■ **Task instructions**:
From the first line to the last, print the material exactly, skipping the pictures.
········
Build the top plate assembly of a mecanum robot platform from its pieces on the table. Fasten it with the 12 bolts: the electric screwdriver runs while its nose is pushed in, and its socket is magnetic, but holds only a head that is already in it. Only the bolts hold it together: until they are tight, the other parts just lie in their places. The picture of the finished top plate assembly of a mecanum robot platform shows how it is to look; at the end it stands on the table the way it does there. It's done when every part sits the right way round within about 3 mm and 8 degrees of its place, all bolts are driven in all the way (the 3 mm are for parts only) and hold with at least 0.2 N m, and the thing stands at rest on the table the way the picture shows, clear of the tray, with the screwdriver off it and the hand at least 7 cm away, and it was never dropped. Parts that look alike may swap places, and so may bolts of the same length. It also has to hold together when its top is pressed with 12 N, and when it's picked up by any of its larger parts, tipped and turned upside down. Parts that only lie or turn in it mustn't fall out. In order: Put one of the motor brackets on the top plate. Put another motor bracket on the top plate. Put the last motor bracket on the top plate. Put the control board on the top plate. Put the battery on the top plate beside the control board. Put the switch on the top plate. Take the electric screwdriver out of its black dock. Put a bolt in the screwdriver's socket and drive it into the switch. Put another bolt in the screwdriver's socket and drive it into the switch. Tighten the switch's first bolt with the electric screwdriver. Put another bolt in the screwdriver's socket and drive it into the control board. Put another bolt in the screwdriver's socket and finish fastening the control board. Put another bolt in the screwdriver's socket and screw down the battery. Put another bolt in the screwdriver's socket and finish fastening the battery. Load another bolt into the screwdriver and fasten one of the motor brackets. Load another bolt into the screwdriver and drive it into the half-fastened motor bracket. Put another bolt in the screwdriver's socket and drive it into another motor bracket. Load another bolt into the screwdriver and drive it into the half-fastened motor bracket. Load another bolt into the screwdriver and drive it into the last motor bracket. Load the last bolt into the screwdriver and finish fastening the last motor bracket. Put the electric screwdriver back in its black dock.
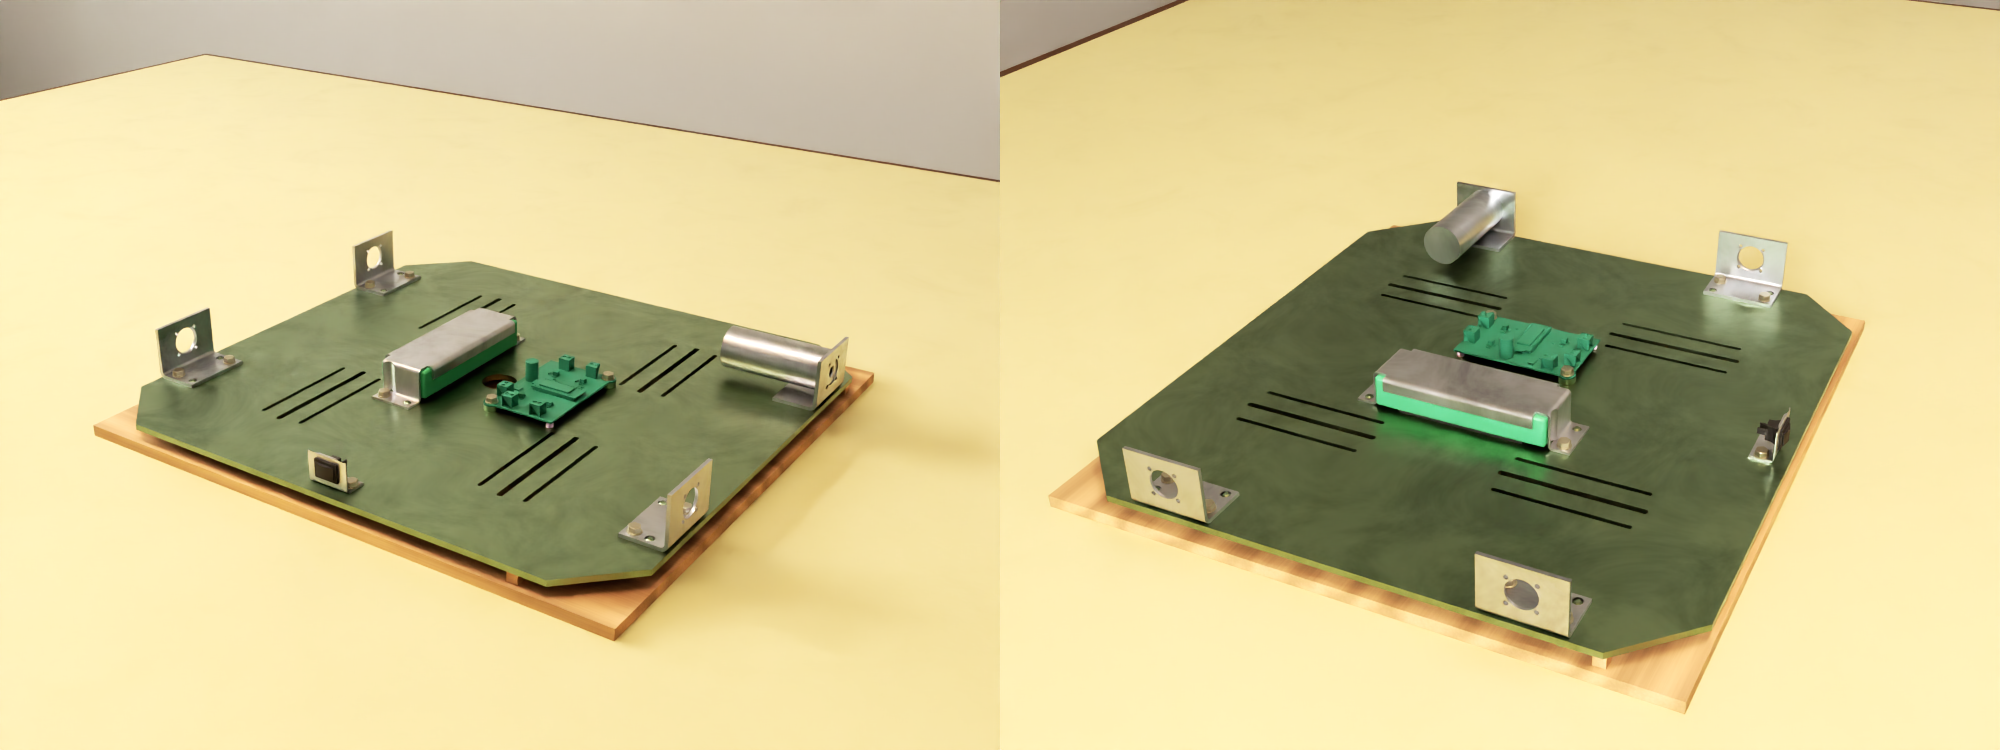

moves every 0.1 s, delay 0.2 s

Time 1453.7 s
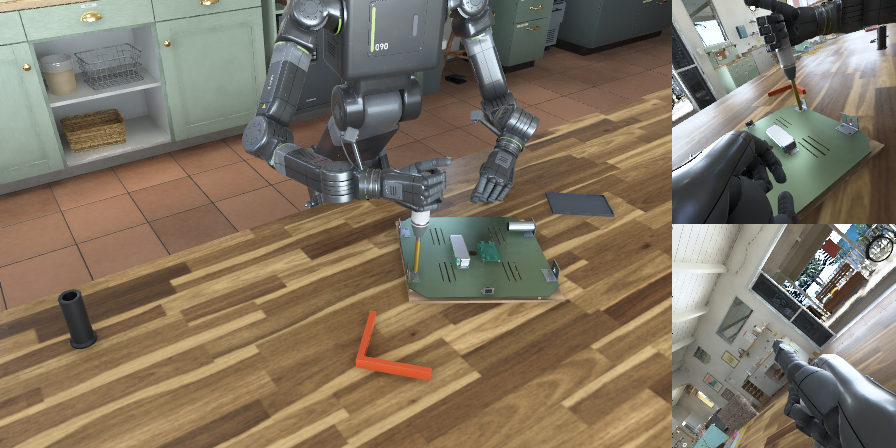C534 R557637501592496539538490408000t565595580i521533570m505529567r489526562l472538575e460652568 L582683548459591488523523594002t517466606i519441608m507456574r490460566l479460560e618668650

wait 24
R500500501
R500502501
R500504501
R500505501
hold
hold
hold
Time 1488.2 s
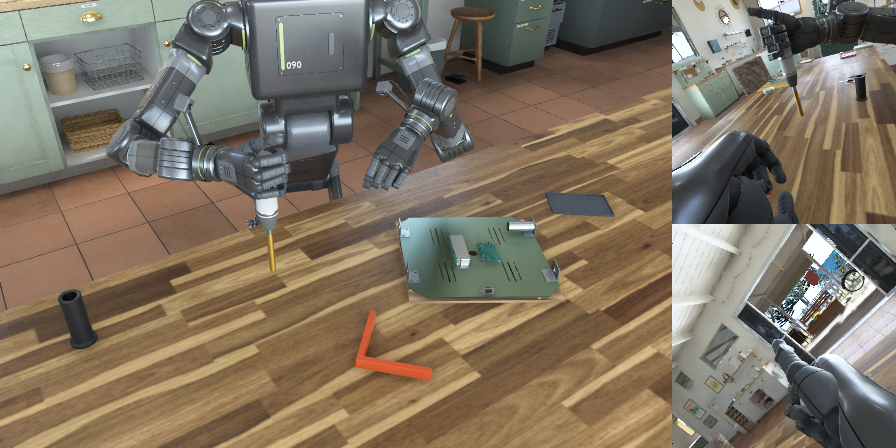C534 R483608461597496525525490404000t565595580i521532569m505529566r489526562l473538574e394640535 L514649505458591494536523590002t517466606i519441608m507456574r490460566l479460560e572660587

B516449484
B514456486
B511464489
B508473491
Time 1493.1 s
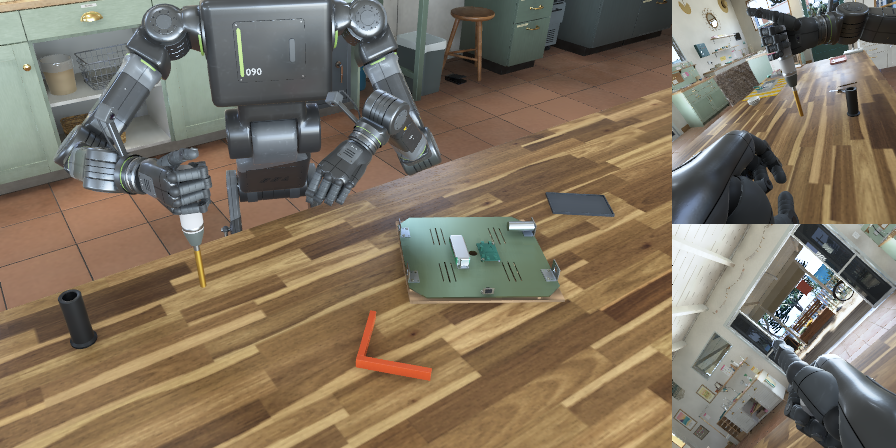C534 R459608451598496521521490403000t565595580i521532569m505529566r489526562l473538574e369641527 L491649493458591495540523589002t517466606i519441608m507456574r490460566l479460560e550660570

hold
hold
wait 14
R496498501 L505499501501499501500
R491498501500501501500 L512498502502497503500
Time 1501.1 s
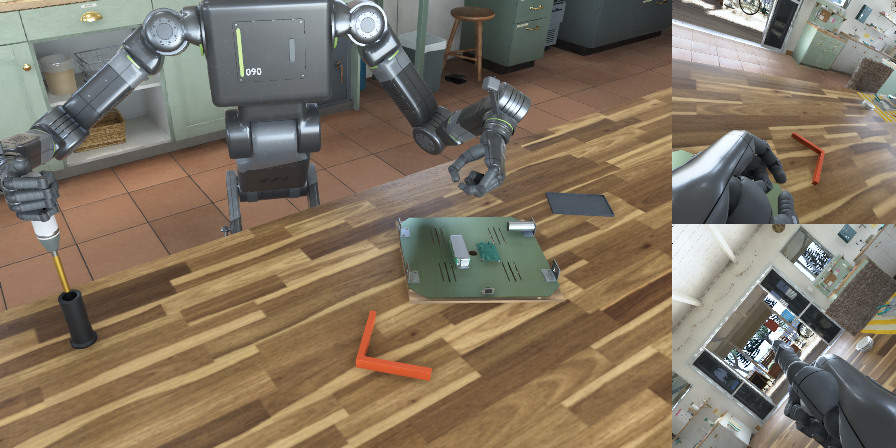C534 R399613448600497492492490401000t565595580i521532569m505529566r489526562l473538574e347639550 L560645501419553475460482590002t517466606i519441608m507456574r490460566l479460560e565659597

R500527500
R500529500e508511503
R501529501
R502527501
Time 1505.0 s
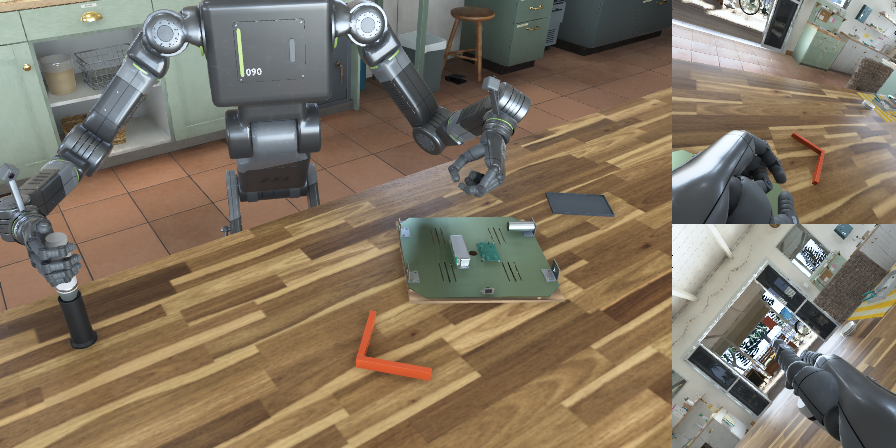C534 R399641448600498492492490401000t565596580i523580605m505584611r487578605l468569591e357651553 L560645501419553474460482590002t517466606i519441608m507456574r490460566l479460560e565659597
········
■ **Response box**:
Build the top plate assembly of a mecanum robot platform from its pieces on the table. Fasten it with the 12 bolts: the electric screwdriver runs while its nose is pushed in, and its socket is magnetic, but holds only a head that is already in it. Only the bolts hold it together: until they are tight, the other parts just lie in their places. The picture of the finished top plate assembly of a mecanum robot platform shows how it is to look; at the end it stands on the table the way it does there. It's done when every part sits the right way round within about 3 mm and 8 degrees of its place, all bolts are driven in all the way (the 3 mm are for parts only) and hold with at least 0.2 N m, and the thing stands at rest on the table the way the picture shows, clear of the tray, with the screwdriver off it and the hand at least 7 cm away, and it was never dropped. Parts that look alike may swap places, and so may bolts of the same length. It also has to hold together when its top is pressed with 12 N, and when it's picked up by any of its larger parts, tipped and turned upside down. Parts that only lie or turn in it mustn't fall out. In order: Put one of the motor brackets on the top plate. Put another motor bracket on the top plate. Put the last motor bracket on the top plate. Put the control board on the top plate. Put the battery on the top plate beside the control board. Put the switch on the top plate. Take the electric screwdriver out of its black dock. Put a bolt in the screwdriver's socket and drive it into the switch. Put another bolt in the screwdriver's socket and drive it into the switch. Tighten the switch's first bolt with the electric screwdriver. Put another bolt in the screwdriver's socket and drive it into the control board. Put another bolt in the screwdriver's socket and finish fastening the control board. Put another bolt in the screwdriver's socket and screw down the battery. Put another bolt in the screwdriver's socket and finish fastening the battery. Load another bolt into the screwdriver and fasten one of the motor brackets. Load another bolt into the screwdriver and drive it into the half-fastened motor bracket. Put another bolt in the screwdriver's socket and drive it into another motor bracket. Load another bolt into the screwdriver and drive it into the half-fastened motor bracket. Load another bolt into the screwdriver and drive it into the last motor bracket. Load the last bolt into the screwdriver and finish fastening the last motor bracket. Put the electric screwdriver back in its black dock.

moves every 0.1 s, delay 0.2 s

Time 1453.7 s
C534 R557637501592496539538490408000t565595580i521533570m505529567r489526562l472538575e460652568 L582683548459591488523523594002t517466606i519441608m507456574r490460566l479460560e618668650

wait 24
R500500501
R500502501
R500504501
R500505501
hold
hold
hold
Time 1488.2 s
C534 R483608461597496525525490404000t565595580i521532569m505529566r489526562l473538574e394640535 L514649505458591494536523590002t517466606i519441608m507456574r490460566l479460560e572660587

B516449484
B514456486
B511464489
B508473491
Time 1493.1 s
C534 R459608451598496521521490403000t565595580i521532569m505529566r489526562l473538574e369641527 L491649493458591495540523589002t517466606i519441608m507456574r490460566l479460560e550660570

hold
hold
wait 14
R496498501 L505499501501499501500
R491498501500501501500 L512498502502497503500
Time 1501.1 s
C534 R399613448600497492492490401000t565595580i521532569m505529566r489526562l473538574e347639550 L560645501419553475460482590002t517466606i519441608m507456574r490460566l479460560e565659597

R500527500
R500529500e508511503
R501529501
R502527501
Time 1505.0 s
C534 R399641448600498492492490401000t565596580i523580605m505584611r487578605l468569591e357651553 L560645501419553474460482590002t517466606i519441608m507456574r490460566l479460560e565659597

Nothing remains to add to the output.